Frequently Asked Questions (FAQs)
What are stem cells?
Stem cells are cells that have the potential to develop into some or many different cell types in the body, depending on whether they are multipotent or pluripotent. Serving as a sort of repair system, they can theoretically divide without limit to replenish other cells for as long as the person or animal is still alive. When a stem cell divides, each "daughter" cell has the potential to either remain a stem cell or become another type of cell with a more specialized function, such as a muscle cell, a red blood cell, or a brain cell.
For a discussion of the different kinds of stem cells, such as embryonic stem cells, adult stem cells, or induced pluripotent stem cells, see Stem Cell Basics.
What classes of stem cells are there?
Stem cells may be pluripotent or multipotent.
- Pluripotent stem cells can give rise to any type of cell in the body except those needed to support and develop a fetus in the womb.
- Stem cells that can give rise only to a small number of different cell types are called multipotent.
Where do stem cells come from?
There are several sources of stem cells. Pluripotent stem cells can be isolated from human embryos that are a few days old. Cells from these embryos can be used to create pluripotent stem cell "lines" —cell cultures that can be grown indefinitely in the laboratory. Pluripotent stem cell lines have also been developed from fetal tissue (older than 8 weeks of development).
In late 2007, scientists identified conditions that would allow some specialized adult human cells to be reprogrammed genetically to assume a stem cell-like state. These stem cells are called induced pluripotent stem cells (iPSCs).
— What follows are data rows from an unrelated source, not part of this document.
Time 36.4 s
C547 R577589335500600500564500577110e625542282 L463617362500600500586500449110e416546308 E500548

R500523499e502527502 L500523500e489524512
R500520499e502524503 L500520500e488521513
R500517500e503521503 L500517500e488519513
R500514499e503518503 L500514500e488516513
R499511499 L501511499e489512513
IPSCs are adult cells that have been genetically reprogrammed to an embryonic stem cell–like state by being forced to express genes and factors important for maintaining the defining properties of embryonic stem cells. Although these cells meet the defining criteria for pluripotent stem cells, it is not known if iPSCs and embryonic stem cells differ in clinically significant ways. Mouse iPSCs were first reported in 2006, and human iPSCs were first reported in late 2007. Mouse iPSCs demonstrate important characteristics of pluripotent stem cells, including expressing stem cell markers, forming tumors containing cells from all three germ layers, and being able to contribute to many different tissues when injected into mouse embryos at a very early stage in development. Human iPSCs also express stem cell markers and are capable of generating cells characteristic of all three germ layers.
Although additional research is needed, iPSCs are already useful tools for drug development and modeling of diseases, and scientists hope to use them in transplantation medicine. Viruses are currently used to introduce the reprogramming factors into adult cells, and this process must be carefully controlled and tested before the technique can lead to useful treatments for humans. In animal studies, the virus used to introduce the stem cell factors sometimes causes cancers. Researchers are currently investigating non-viral delivery strategies.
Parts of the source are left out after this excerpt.